И мать вскинулась испуганно:

– Какую?

– Закурил, говорят, реалист один и в залу вышел к гостям с папироской в зубах и плясать вприсядку начал.

У Витьки все рванулось внутри.

«Вот оно!.. Нет, нет, я не плясал…»

– Кто это такой? – допытывал отец. – Ведь это отчаянной жизни кто-то. Аль ты вчера не слыхал?

У Витьки едва повернулся язык:

– Не слыхал, чтоб плясал…

Тут отец заметил:

– Да что с тобой? Какой-то вялый ты! Аль захворал?

– У меня голова что-то.

– Поди ляг, Витенька! Знамо, вчера поздно вернулся.

Вечер он крепился. Катя посоветовала матери напоить его малиной. Но болезнь шла, и уже бред был. Утром он едва встал.

Теперь все уже было зелено, и голоса шли, как из-под воды, глухие.

Он был в училище, сидел за партой, слушать не мог ничего, в перемены клал голову на руки на парту, дремал, почти спал, а мальчишки лезли к нему, он ненавидел их…

Опять на третьем уроке пришел Михеич, позвал Витьку к директору. Он шел тупой, директор что-то говорил ему, что – не разобрать. Потом подошел близко, глянул Витьке пристально в глаза, приложил к Витькину лбу большую мягкую руку и вдруг вскрикнул:

– Да вы больны, Андронов! Вы как в огне…

Через десять минут Михеич вез на извозчике Витьку домой, закутанного в чью-то шубу, пахнущую табаком.

И не понимал уже Витька ничего. Сонно слышал он материн вой, бурные крики отцовы… «Дерюшетта, Дерюшетта…» – дискантом кричали верблюды, и Витька крикнул: «Тону, спасите!» Стены качались и пели смешными, пьяными голосами.
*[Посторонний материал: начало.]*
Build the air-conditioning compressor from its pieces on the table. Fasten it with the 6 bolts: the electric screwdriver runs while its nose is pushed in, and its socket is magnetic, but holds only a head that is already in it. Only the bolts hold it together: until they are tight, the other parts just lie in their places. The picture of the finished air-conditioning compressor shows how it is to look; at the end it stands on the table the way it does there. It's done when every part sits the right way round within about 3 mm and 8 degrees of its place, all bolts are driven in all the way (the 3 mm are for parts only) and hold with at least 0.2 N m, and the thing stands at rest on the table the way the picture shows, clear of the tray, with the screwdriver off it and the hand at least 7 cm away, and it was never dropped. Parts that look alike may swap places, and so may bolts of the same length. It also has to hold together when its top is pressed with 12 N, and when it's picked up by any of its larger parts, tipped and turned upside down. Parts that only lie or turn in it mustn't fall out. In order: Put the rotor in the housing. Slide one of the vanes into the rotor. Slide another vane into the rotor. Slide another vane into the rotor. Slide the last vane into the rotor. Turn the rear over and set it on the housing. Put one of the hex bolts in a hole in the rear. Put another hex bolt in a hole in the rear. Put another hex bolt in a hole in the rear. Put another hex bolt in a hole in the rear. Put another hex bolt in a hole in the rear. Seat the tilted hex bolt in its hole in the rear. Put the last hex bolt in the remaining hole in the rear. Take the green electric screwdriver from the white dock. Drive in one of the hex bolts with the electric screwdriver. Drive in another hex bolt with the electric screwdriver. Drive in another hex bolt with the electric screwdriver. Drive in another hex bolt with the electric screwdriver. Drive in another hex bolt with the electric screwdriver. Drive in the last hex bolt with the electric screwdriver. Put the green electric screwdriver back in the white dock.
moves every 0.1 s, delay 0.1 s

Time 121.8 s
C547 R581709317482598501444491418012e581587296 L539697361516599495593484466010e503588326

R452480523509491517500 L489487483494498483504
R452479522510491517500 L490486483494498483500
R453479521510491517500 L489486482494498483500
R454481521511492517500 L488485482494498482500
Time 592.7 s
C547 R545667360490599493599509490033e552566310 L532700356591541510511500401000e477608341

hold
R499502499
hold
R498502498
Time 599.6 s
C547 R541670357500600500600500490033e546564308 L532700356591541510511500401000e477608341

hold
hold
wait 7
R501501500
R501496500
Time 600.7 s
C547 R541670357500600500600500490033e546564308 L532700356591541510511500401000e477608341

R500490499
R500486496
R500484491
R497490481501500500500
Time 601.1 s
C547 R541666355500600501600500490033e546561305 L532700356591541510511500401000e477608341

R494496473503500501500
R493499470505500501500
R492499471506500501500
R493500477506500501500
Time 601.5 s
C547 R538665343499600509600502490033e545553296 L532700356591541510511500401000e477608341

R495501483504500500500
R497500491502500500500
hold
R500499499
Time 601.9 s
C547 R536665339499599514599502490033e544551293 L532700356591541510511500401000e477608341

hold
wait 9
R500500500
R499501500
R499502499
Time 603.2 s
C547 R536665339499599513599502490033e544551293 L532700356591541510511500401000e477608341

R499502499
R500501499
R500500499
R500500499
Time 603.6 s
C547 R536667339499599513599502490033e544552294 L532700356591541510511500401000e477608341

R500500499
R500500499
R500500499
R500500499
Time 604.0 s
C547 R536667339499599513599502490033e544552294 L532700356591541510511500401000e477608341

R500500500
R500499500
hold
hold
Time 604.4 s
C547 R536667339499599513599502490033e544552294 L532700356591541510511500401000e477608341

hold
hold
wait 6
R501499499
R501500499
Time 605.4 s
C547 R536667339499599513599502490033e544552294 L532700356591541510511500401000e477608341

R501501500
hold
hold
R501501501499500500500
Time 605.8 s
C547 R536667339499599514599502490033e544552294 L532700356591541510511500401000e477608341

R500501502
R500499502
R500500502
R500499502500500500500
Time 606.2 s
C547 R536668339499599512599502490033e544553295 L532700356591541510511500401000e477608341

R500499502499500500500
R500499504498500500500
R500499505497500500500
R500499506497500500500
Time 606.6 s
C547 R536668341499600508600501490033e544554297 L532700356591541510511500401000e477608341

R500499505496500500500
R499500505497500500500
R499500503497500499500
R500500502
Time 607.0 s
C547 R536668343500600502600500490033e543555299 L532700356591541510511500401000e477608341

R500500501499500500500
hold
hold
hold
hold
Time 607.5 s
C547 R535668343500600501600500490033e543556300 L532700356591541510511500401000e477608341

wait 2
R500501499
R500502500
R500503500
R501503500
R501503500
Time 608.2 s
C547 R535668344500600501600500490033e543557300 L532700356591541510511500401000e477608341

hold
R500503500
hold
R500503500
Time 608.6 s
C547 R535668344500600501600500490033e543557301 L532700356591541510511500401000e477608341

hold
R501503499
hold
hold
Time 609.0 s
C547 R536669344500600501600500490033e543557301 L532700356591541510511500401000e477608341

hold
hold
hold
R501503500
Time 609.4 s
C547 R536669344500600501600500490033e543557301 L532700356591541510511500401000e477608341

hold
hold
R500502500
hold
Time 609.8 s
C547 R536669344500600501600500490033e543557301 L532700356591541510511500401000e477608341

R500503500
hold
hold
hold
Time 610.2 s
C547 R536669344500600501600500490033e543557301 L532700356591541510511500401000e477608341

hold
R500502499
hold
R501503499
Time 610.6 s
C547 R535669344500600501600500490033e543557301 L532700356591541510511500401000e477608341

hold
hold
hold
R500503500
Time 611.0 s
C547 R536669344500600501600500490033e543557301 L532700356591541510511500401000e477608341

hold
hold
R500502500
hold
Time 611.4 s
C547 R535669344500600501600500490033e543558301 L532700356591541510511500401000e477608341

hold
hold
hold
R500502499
Перед самым роспуском на рождественские каникулы в реальном училище говорили:

– Виктор Андронов умер.

Но это было неверно. Как раз в этот день Витька впервые за две недели пришел в сознание, и доктор сказал, что кризис миновал. На Новый год Витька впервые сел в кровати, а перед крещением кое-как, по стенке, двигался. Мать ходила за ним, растопырив руки, боялась: упадет, разобьется. И на крещение же к нему пришел Краснов.

– Мама, уйди, нам поговорить надо.

Мать покорно вышла.

– Меня исключили?

Краснов захохотал.

– Обошлось, брат! Тройку по поведению поставили. Решили, что ты уже больной был, вроде как с ума сошел.

И опять захохотал. Витька опустил голову.

– Пожалуй, это верно. Я с ума сошел.

И Витька вдруг заплакал.

– Ишь, это в тебе еще болезнь ходит, – угрюмо усмехнулся Краснов, – бросай плакать, теперь что же?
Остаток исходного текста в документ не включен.